5.3. Pipeline: chaining estimators¶
Pipeline can be used to chain multiple estimators into one. This is useful as there is often a fixed sequence of steps in processing the data, for example feature selection, normalization and classification. Pipeline serves two purposes here:
Convenience: You only have to call fit and predict once on your data to fit a whole sequence of estimators.
Joint parameter selection: You can grid search over parameters of all estimators in the pipeline at once.
For estimators to be usable within a pipeline, all except the last one need to have a transform function. Otherwise, the dataset can not be passed through this estimator.
5.3.1. Usage¶
The Pipeline is build using a list of (key, value) pairs, where the key a string containing the name you want to give this step and value is an estimator object:
>>> from sklearn.pipeline import Pipeline
>>> from sklearn.svm import SVC
>>> from sklearn.decomposition import PCA
>>> estimators = [('reduce_dim', PCA()), ('svm', SVC())]
>>> clf = Pipeline(estimators)
>>> clf
Pipeline(steps=[('reduce_dim', PCA(copy=True, n_components=None,
whiten=False)), ('svm', SVC(C=1.0, cache_size=200, class_weight=None,
coef0=0.0, degree=3, gamma=0.0, kernel='rbf', probability=False,
shrinking=True, tol=0.001, verbose=False))])

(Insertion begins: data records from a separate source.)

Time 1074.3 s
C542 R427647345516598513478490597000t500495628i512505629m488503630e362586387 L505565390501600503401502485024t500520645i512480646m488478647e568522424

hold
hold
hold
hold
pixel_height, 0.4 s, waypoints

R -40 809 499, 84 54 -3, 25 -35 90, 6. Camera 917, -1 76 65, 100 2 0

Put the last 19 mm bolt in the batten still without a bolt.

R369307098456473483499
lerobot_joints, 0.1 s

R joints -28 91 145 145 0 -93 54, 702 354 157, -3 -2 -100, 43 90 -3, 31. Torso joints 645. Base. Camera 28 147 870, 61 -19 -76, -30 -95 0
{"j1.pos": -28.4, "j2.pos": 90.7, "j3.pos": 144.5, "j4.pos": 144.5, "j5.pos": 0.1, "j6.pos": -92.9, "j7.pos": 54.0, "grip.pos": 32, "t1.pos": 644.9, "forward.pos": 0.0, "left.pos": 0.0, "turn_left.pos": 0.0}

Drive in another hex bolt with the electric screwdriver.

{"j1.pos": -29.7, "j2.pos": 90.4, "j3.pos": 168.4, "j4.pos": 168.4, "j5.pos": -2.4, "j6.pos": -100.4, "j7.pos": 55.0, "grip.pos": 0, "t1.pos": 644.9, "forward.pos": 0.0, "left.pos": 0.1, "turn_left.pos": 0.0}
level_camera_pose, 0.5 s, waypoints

The estimators of the pipeline are stored as a list in the steps attribute:
>>> clf.steps[0]
('reduce_dim', PCA(copy=True, n_components=None, whiten=False))
and as a dict in named_steps:
>>> clf.named_steps['reduce_dim']
PCA(copy=True, n_components=None, whiten=False)
Parameters of the estimators in the pipeline can be accessed using the <estimator>__<parameter> syntax:
>>> clf.set_params(svm__C=10) # NORMALIZE_WHITESPACE
Pipeline(steps=[('reduce_dim', PCA(copy=True, n_components=None, whiten=False)), ('svm', SVC(C=10, cache_size=200, class_weight=None, coef0=0.0, degree=3, gamma=0.0,
kernel='rbf', probability=False, shrinking=True, tol=0.001,
verbose=False))])
This is particularly important for doing grid searches:
>>> from sklearn.grid_search import GridSearchCV
>>> params = dict(reduce_dim__n_components=[2, 5, 10],
... svm__C=[0.1, 10, 100])
>>> grid_search = GridSearchCV(clf, param_grid=params)
5.3.2. Notes¶
Calling fit on the pipeline is the same as calling fit on each estimator in turn, transform the input and pass it on to the next step. The pipeline has all the methods that the last estimator in the pipline has, i.e. if the last estimator is a classifier, the Pipeline can be used as a classifier. If the last estimator is a transformer, again, so is the pipeline.